What happens when you skip coffee entirely?
Coffee is a morning constant for many, as reliable as the sunrise or the tides. Miss it, and you can feel dazed, confused and even risk a pounding headache. There’s a good reason for that: Caffeine produces some reliable physical changes in your body upon which you can easily become dependent.
With that first sip of coffee, caffeine enters your bloodstream and begins making its way to your brain where it blocks an inhibitory neurotransmitter called adenosine, according to the National Academy of Sciences. That, in turn, sets off the release of feel-good hormones like dopamine and serotonin, causing a stimulant effect. Coffee’s so-called half-life – meaning the amount of time it takes for the amount of caffeine in the body to be reduced by 50 per cent – is about five hours on average. That explains why the average energy drink or coffee buzz lasts about that long. But how quickly caffeine leaves your system depends on a number of things, including age, medical conditions, drug interactions and lifestyle habits (like smoking).
A shock to the system
So, no surprise, when you’re deprived of your morning coffee, you don’t just suffer due to routine alteration. You suffer chemically, too. As anybody who’s kicked their coffee habit will tell you: The side effects can be pretty noticeable and jarring. Some of the more common symptoms of caffeine withdrawal stem from the inherent perks of those multi cups of Joe.
Minus the kickstart to your metabolism, you’ll feel tired, sluggish, foggy-headed, and physically delayed, according to a review of studies published in 2020 in StatPearls. Researchers found that the more caffeine you consume, the more severe the withdrawal; but abstinence from even small amounts – we’re talking one cup of coffee per day – also produced symptoms of caffeine withdrawal. They kick in 12 to 24 hours after your last caffeine fix and may last up to nine days, says Dr Sherry A Ross, women’s health expert, author of She-ology: The She-quel. “Caffeine is a stimulating drug that some people can easily become addicted to,” she explains. “Depending on the quantity and type of caffeine you are consuming daily, your body type and frequency of consumption can set you up for a caffeine addiction.”
Coffee’s not all bad
Just because you can develop a dependence on your morning jolt doesn’t mean that cup of java belongs on the do-not-consume list. Just the opposite, in fact. A large review of studies published in 2017 in the journal BMJ found that coffee consumption is not only safe for most people (except pregnant women and women who are at an increased risk of fracture), it also provides a number of health benefits, especially for people with chronic liver disease. The review also showed that participants who consistently drank at least three cups of coffee per day had a lower risk of type 2 diabetes, kidney disease, gallstone disease, cancer (including melanoma, leukaemia and prostate, endometrial, oral, and liver cancer), as well as cardiovascular disease, coronary heart disease and stroke as compared with coffee abstainers.

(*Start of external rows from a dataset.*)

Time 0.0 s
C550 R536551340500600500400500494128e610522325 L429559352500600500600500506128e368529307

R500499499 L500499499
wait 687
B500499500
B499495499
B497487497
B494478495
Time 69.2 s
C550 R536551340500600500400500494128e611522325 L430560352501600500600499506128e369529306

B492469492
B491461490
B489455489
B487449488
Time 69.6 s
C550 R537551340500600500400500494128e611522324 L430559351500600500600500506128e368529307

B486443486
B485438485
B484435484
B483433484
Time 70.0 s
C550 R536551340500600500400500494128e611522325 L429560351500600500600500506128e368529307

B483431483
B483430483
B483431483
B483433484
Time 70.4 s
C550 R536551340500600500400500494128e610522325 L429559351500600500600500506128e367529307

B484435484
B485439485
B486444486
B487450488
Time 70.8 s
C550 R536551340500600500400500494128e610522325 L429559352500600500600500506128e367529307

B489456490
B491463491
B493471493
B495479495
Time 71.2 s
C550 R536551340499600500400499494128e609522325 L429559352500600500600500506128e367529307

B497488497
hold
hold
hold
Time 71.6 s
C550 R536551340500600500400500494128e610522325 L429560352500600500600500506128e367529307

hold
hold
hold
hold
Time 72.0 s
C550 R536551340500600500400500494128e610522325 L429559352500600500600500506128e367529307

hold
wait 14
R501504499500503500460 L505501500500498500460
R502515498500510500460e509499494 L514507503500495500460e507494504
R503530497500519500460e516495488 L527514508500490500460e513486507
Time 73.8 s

The trick, of course, is practicing portion control. The researchers found that the health benefits of coffee top out at three to four cups a day (as compared to none). That echoes the larger caffeine recommendation from the US Food and Drug Administration, which suggests no more than 400 mg of caffeine per day; that’s the amount in about four cups of coffee, 10 cans of cola, or two energy drinks.